There are few synthetic materials that combine such high strength with extreme toughness, the team say. The scientists from Halle mastered these important technological challenges together with researchers from the University of Bayreuth, Jülich Research Center and other partners in Germany, China and Switzerland. The polymer fibres they produced withstand deformation and fractures because they can stretch and then return to their original shape, meaning they can absorb lots of energy. “As well as being lightweight, the fibres are unique because it was difficult until now to combine high strength with high toughness in one material,” says Martins de Souza e Silva.

Many potential uses

Due to their unique properties, the fibres are ideally suited to use in technical components subject to high loads. For example, they could be used as a material for parachutes and protective gear in the textile industry or for artificial tendons and ligaments, tissue repair materials or surgical sutures in medical engineering. It is equally possible that they could be put to use in the aerospace industry as well as the automotive industry, where they could, explains Martins de Souza e Silva, be used in the manufacture of abrasion-resistant tyres and other vehicle parts, helping to reduce the vehicle’s weight. Yet another benefit of the fibres is that they are recyclable.

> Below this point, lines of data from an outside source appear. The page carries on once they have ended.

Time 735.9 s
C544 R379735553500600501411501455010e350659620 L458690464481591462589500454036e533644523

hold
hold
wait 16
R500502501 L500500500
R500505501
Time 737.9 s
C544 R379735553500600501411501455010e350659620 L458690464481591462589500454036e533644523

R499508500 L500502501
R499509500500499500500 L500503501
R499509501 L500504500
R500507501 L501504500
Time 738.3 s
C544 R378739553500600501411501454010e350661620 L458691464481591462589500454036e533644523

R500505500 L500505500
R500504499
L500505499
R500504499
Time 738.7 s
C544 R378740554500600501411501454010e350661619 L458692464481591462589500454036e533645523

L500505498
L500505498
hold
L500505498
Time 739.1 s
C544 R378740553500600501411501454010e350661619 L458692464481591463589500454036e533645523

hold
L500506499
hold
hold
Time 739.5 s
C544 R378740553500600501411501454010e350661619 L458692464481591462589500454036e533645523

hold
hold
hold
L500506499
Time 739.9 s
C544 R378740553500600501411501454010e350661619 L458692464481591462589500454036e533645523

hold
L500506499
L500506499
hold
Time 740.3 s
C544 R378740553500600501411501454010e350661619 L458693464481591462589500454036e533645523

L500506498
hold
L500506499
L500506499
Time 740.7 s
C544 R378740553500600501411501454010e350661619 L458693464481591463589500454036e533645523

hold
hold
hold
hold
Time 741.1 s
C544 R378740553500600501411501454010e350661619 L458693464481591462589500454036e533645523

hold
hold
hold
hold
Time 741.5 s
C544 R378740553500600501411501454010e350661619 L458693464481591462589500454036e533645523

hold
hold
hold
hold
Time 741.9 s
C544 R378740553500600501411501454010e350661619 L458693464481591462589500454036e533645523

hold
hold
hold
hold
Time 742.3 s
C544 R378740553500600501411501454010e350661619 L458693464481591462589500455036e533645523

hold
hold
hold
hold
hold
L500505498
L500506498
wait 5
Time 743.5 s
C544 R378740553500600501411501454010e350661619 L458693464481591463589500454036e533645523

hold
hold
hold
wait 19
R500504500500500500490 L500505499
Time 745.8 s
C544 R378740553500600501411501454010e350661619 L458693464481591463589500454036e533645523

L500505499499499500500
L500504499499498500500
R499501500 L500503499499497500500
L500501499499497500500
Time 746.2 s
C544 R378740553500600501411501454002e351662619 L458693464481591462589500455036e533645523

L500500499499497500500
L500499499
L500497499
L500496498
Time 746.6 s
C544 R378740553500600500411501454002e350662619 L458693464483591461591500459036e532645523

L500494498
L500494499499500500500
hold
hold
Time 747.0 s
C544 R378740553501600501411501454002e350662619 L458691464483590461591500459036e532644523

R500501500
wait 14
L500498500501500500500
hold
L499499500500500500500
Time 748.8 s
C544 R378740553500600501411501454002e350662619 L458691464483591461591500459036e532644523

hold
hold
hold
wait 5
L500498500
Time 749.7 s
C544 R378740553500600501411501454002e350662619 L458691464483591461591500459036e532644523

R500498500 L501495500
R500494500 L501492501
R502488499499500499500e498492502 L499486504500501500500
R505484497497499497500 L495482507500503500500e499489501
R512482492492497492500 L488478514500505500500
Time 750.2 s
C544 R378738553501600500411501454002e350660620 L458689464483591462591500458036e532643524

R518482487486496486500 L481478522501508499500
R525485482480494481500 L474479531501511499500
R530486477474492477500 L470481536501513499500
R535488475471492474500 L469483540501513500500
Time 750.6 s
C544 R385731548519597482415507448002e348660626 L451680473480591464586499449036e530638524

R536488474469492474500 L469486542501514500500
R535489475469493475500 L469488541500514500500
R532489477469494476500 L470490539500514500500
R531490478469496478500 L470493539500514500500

The scientists believe that the material could undergo further development. “Our fibres use an innovative design principle that would also allow similarly strong, tough fibres to be produced from other standard polymers. Different combinations of polymers and linker molecules could therefore lead to the creation of new materials,” they say. For now, though, the polymer fibres discovered by the teams can be made straightforwardly using high-tech processes established in the sector. “We expect that our fibres will soon be put to practical use in industry,” says Martins de Souza e Silva.